Dental researchers discover how oral bacterium can trigger colorectal cancer

Yiping Han Case Western Reserve UniversityResearchers from Case Western Reserve University School of Dental Medicine have discovered how a common oral bacterium can contribute to colorectal cancer—a finding that opens promising new research avenues for the development of approaches to prevent and treat the disease.

“We found this cancer is linked to an infection from [the bacterium],” said Yiping Han, professor of periodontics at the dental school and the study’s lead investigator. “This discovery creates the potential for new diagnostic tools and therapies to treat and prevent the cancer.”

The results of the research appear in the current issue of Cell Host & Microbe, in conjunction with a second study from a different research group that highlights how the bacteria can speed the accumulation of cancerous cells.

The researchers also learned how to prevent the microorganism, called Fusobacterium nucleatum (Fn), from attaching to colon cells and potentially triggering a cascade of changes that can lead to cancer.

The latest findings advance research from 2011, in which Han and her team identified an adhesive molecule on Fn’s surface—called FadA—that can attach to VE-cadherin, a cell receptor from the cadherin group on blood vessels.

As Han completed the work on FadA and VE-cadherin, researchers from Harvard University and the University of British Columbia discovered the presence of Fn was higher in malignant tumors compared to the surrounding tissue.

Han said she immediately suspected Fn interacted with cells in the colon similarly to those in blood vessels and shifted her lab’s work to focus on colorectal cancer.

“This was one of those serendipitous scientific moments in making this discovery,” Han said.

Because her lab was able to track Fn’s ability to attach to the VE-cadherin receptor on blood vessels, Han said it didn’t take long before her team found how FadA attached to the E-cadherin receptor on cells in the colon.

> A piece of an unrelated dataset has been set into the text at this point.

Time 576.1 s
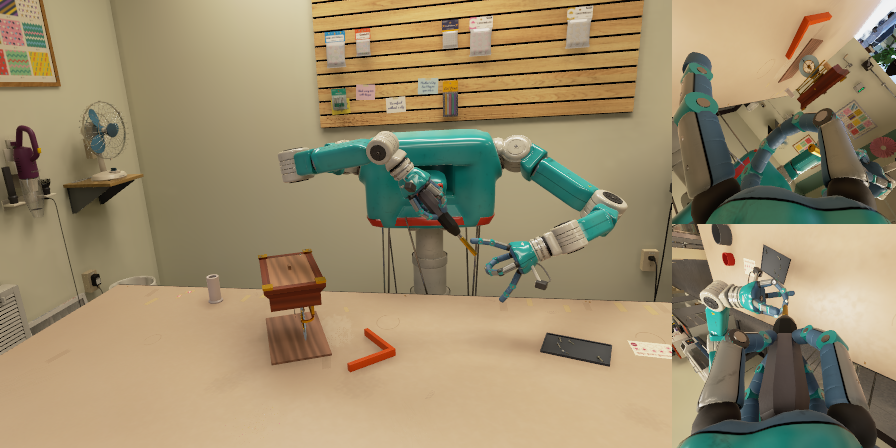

Subsequently, FadA’s attachment to E-cadherin set in motion a protein called ß-catenin, which, among its many functions, produces two important actions in the cancer process: an inflammatory response that alters the immune system, and another that spurs cancer cell growth.

Han’s lab designed a novel synthetic peptide that prevents FadA from attaching to E-cadherin and inciting actions that lead to cancer development.

They also found that the FadA gene levels are 10 to 100 times higher than normal in precancerous and malignant colon polyps.

Thus, Han said: “FadA can be used as a diagnostic marker for early detection of colon cancer. It can also be used to determine if treatment works effectively at reducing Fn load in the colon and the mouth.”

A patent application has been filed on work associated with this research.

At the same time, Han emphasized that the results highlight the importance of oral health. Fn is an opportunistic bacterium that increases dramatically in gum disease.

Contributing to the article, “Fusobacterium nucleatum promotes colorectal carcinogenesis by modulating E-cadherin/ß-catenin signaling via its unique FadA adhesion,” were: Mara Roxana Rubinstein, Xiaowei Wang and Guifang Cai (Case Western Reserve School of Dental Medicine); and Wendy Liu and Yujun Hao (University Hospitals Case Medical Center).

The National Institute of Dental and Craniofacial Research of the National Institutes of Health funded the research.